The key to Guide Bret Alexander's slow-mo program is "match the hatch." Dark colors to mimic gobies; variations of white for alewives.

"I've used it on Lower Bay rock reefs: all over on the East Shore; Two Mile Reef; all the rivers and tributaries; Fox and Menomonie rivers; Sturgeon Bay shipping channel during spring; everywhere on Green Bay; even some inland lakes. I've had customers tell me it works for them back home on river systems, inland lakes, in Canada, especially waters with a larger forage base. The key? Match the hatch," he says.

He casts plus-size swimbaits like 4.5-inch Berkley Rib Shads on saltwater-style jigheads from Owner or VMC. "If there's no wind, I use 1/4- to 1/3-ounce heads; with the wind, 3/4- to 1-ounce heads. I cast as far as I can and let the bait fall to the bottom. Then I lift the rod tip, stop my arm, and let the lure flutter down. Some days the fish want a faster hop like a rip-jig, but typically it's a slow lift so the bait only rises 8 to 10 inches off the bottom before I let if flutter down. In those cases the walleyes won't hit until it drops, when they pin it to the bottom and suck it in."

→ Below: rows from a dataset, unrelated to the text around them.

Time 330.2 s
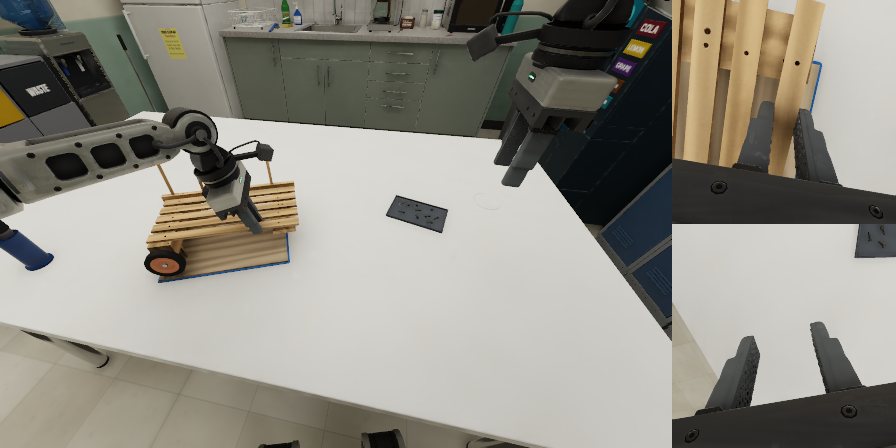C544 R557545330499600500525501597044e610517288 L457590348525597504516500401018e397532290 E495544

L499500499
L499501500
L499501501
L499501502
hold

This feeding behavior is the result of walleyes that have learned to eat Lake Michigan's ubiquitous gobies. Half of Alexander's walleyes "are simply there" when you lift up your rod after the bait falls to the bottom.

Now add wind, and he says Sturgeon Bay walleyes go on an alewife chew, pushing bait into shallow waters. "I filmed a show with In-Fisherman TV's Doug Stange and we found walleyes along the milfoil and sand edges of Green Island's rockbars. We could literally see them chasing our baits in 6 to 8 feet of water," he says. Particularly during June, Alexander says these shallow, windward spots can really produce: "A lot of days I had 6, 8, or 10 walleyes chasing the same bait, which I'd never seen before. I could catch 15 to 20 fish a day doing this, and all big ones."

He locates fish-holding spots by idling around points, islands, and other structure with his Humminbird Side Imaging set to 100 to 120 feet. "I find the fish first, mark waypoints, then stay out from them with my bowmount Terrova so I don't spook them," he says. "I attack the windward side first, quickly fancasting. Then I make a pass shallow, then deeper. Some days I work the opposite side of the structure if the wind is blowing hard, which can push bait over the side. Sometimes you get a dirty-water cloud that builds up on the back side and the bait moves there. If I get on a good pod of fish I hit SpotLock on my Terrova. If it isn't too windy, I program Link to run the contour slowly," he says.

His advice for slow-motion snapjigging? "People come in, work it for an hour, don't catch anything, then give up," he says. "Experiment with speed. Some days fish want a slow drag, sometimes they don't. It can take some time to figure out how the fish want it, but it eventually pays off."